A new program proposed by the Ambulance Paramedics of British Columbia has received funding and approval for 80 full-time equivalent positions and $15 million in start-up costs.

A new program proposed by the Ambulance Paramedics of British Columbia has received funding and approval for 80 full-time equivalent positions and $15 million in start-up costs. Aimed at filling in the gaps in community healthcare, the program is looking for up to four trial communities before rolling out across the province. Councillor Tim Rhodes and Municipal Chief Administrative Officer Kathy Lalonde met with the author of the report that explains the program while attending the recent Union of British Columbia Municipalities meeting.
“The communities that step forward will undergo an assessment, and I think acquiring one of these spots will be a competitive process,” says Rhodes. “And we wanted to put our faces, and our community’s dilemma forward right off the bat.”
The dilemma, as Rhodes describes it, is that Bowen Island is a community with extremely limited medical resources and a high number of seniors, some of whom have been known to hitchhike to get to appointments.
The solution, or part of it at least, is the implementation of a community paramedic.

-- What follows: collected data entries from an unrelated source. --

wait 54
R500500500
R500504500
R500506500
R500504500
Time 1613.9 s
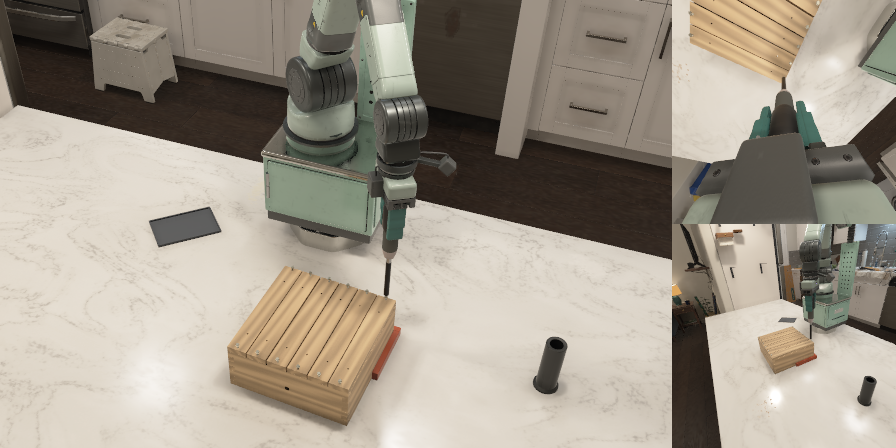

“This is not a one-size fits all type of program,” says Cameron Eby, the provincial executive officer with the Paramedics of BC. “We would look at what the service gaps are in a particular community and work to try and fill them in. In a place like Bowen, for example, you might be looking at having a paramedic acting as a primary care provider, and that person might require some additional training.”
A community paramedic would be mobile and visit patients as necessary.
“Think about the old days of house calls done by general practitioners,” says Eby. “We want to bring the service to the patients, instead of the patients to the services. In a small community, you normally can’t hire full-time paramedics because there just isn’t enough work. With this model, a paramedic could continue to do emergency work as necessary but work on non-emergency medical calls at other times.”
Eby also stresses that this program is about preventative healthcare instead of emergency healthcare.
“We’re looking into regulatory changes that would give paramedics the power to say someone does not need to go to the hospital,” says Eby. “We are hoping that if someone calls the ambulance a paramedic can arrive and make the judgement call that instead of going to the hospital a community paramedic should come by later and make regular visits. It is with this kind of thing where other places in Canada are seeing major cost savings. One dollar spent on this will often result in five dollars saved.”
Gayle Little, a Bowen Islander who worked locally for six years as a paramedic but now works in Vancouver, says that this kind of program sounds like it holds a lot of promise.
“In the city, we get so many calls from people who are told to call the ambulance in cases where it is not actually necessary. I really see the importance of reducing trips to the hospital,” says Little. “I also really like the idea of giving paramedics more training. People go to the hospital for things like minor sutures, or to get IV anti-biotics. These procedures are fairly straightforward, and could be taken on by a paramedic.”
Eby says that he hopes the process of selecting trial communities will be underway by the new year, but cautions, the community with the biggest need is not necessarily the right place to start.
“Where these programs have failed elsewhere are places where they’ve tried to rush the implementation, or where they’ve tried to use it to make up for a lack of other services,” he says. “What we need to do is find very specific gaps in community healthcare, and work to provide specific solutions.”